Esta decisão afeta, principalmente, os pequenos municípios, pois, na maioria destes, o Prefeito exerce, também, a função de ordenador de despesas, não delegando esta função para secretários, situação tratada como natural, pois, nestes locais, não há tanta estrutura no corpo do poder executivo.

Ora, se existe um órgão público especializado em fiscalização, dos mais diversos tipos, não é viável darmos a este órgão uma função meramente opinativa, pois, deste modo, abre-se a possibilidade de o parecer técnico ser totalmente ignorado pelos Vereadores, em um julgamento totalmente político, o qual deveria ser feito somente nas contas de governo.

Causa mais estranheza ainda, o julgamento do Recurso Extraordinário 729.744, pois, neste, decidiu-se que o parecer prévio do Tribunal de Contas não vigora, mesmo que a Câmara Municipal se omitir na execução do julgamento. Ou seja, atribuiu-se ao parecer técnico e especializado um peso quase irrelevante.

É por isso que, no início da argumentação, explicou-se que o artigo 31 da Constituição Federal, em seu caput e no parágrafo 2º, deve ser observado com ressalvas.

De início, surge a impressão de que o parecer do Tribunal de Contas tem grande peso, pois só poderá ser afastado por, no mínimo, 2/3 dos membros da casa legislativa. Porém, após análise da jurisprudência do Supremo Tribunal Federal, percebe-se que facilmente este parecer pode ser derrubado, não prevalecendo nem em caso de omissão da Câmara Municipal.
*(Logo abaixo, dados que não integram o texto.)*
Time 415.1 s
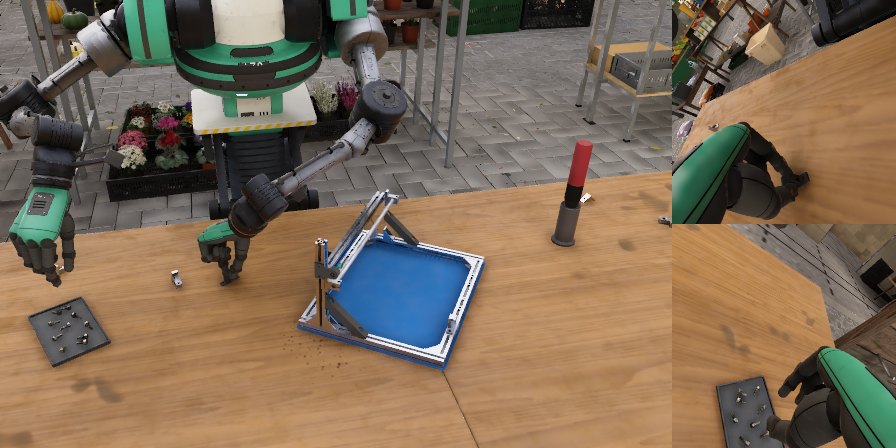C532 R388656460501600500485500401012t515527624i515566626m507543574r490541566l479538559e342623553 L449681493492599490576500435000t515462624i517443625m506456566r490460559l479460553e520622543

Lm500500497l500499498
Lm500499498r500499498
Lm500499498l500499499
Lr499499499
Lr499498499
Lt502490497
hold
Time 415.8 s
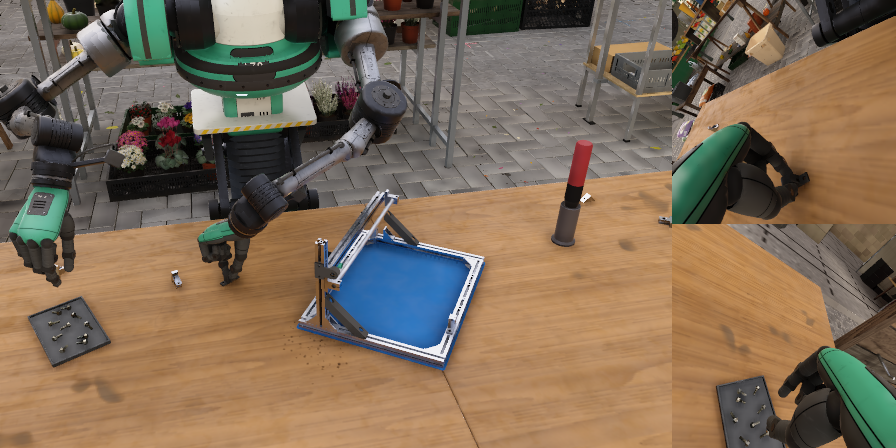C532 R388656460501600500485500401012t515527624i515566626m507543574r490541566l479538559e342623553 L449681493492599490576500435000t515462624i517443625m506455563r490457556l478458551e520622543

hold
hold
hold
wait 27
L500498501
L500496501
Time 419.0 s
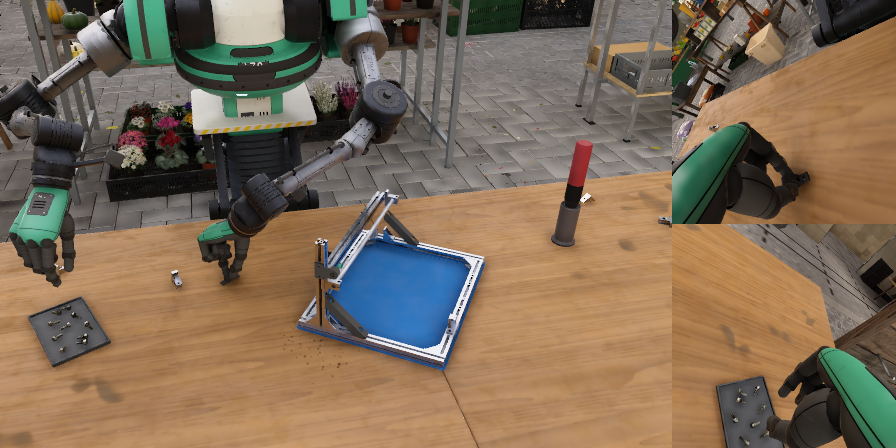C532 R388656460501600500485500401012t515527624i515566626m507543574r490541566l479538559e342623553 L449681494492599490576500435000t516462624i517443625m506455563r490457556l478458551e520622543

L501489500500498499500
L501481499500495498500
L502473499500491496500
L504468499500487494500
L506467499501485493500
A argumentação trazida ao longo deste trabalho não quis, de qualquer forma, depreciar a moral e a inteligência dos Vereadores municipais, mas sim mostrar que, se o ordenamento jurídico brasileiro possui, instituído pela Constituição Federal, um órgão técnico específico para atuar em julgamentos de contas proveniente de contratos específicos, é temerário

incumbir tal tarefa à um órgão que não necessariamente tem conhecimento técnico para tal análise, negando a atribuição do Tribunal de Contas até mesmo em caso de omissão do órgão legislativo.